My lab utilizes a multidisciplinary approach, to understand the mechanism of DNA repair during the mating type switching in yeast. By fluorescently tagging several locations of DNA (Fig. 1), we visualize the dynamics of yeast chromosome III, during and after the formation of a very well defined double-strand break. Additionally by tagging several key proteins involved in the repair process, the exact timing of the repair can be quantitatively measured. These quantitative measurements will be used to formulate a predictive mathematical model of the repair process, based on polymer models of chromosomes.

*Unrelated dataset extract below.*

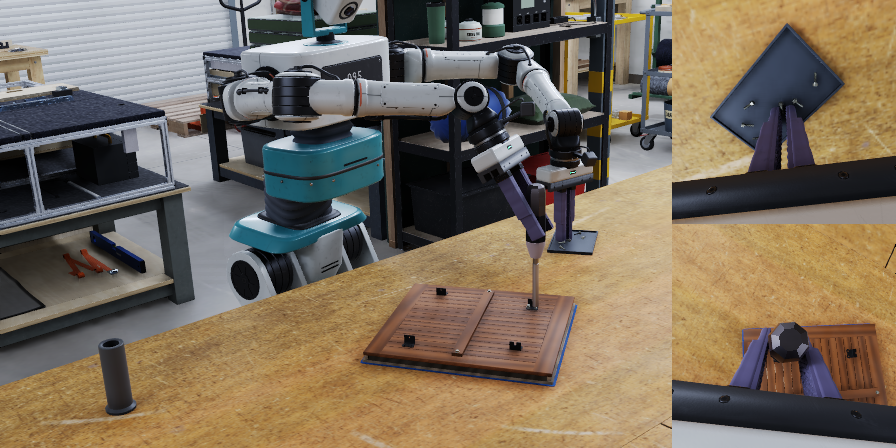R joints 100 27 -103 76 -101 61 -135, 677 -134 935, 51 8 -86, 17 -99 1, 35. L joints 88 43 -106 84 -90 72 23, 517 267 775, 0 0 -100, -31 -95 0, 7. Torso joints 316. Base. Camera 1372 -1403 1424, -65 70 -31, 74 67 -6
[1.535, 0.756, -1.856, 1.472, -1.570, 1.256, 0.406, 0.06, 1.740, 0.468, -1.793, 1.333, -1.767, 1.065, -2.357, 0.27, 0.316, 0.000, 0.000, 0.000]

We use a microfluidic device to enable rapid exchange of different media over the cells, thereby allowing precise regulation of the cells microenvironment (in collaboration with Amy Rowat from David Weitz's lab at Harvard University) (Fig. 2). My lab is actively collaborating with the Haber Laboratory (Biology, Brandeis).

Figure 1 

Figure 1: Chromosome III of yeast is tagged in 2 different locations
The DNA dynamics during the repair is visualized by inserting arrays of LacO binding LacI-GFP at sequences near the donor and recipient DNA.

Figure 2

Figure 2: The Progeny chamber
The progeny of a single cell grow in the channels. The depth of the channels and the size of the cells are comparable (5 mm) and therefore cells do not grow out of focus, which allows for long-term microscopy over many cellular generations. The cells grow with doubling time of approximately 90 minutes, which is consistent with the bulk growth rate measurement and demonstrates optimal growth conditions.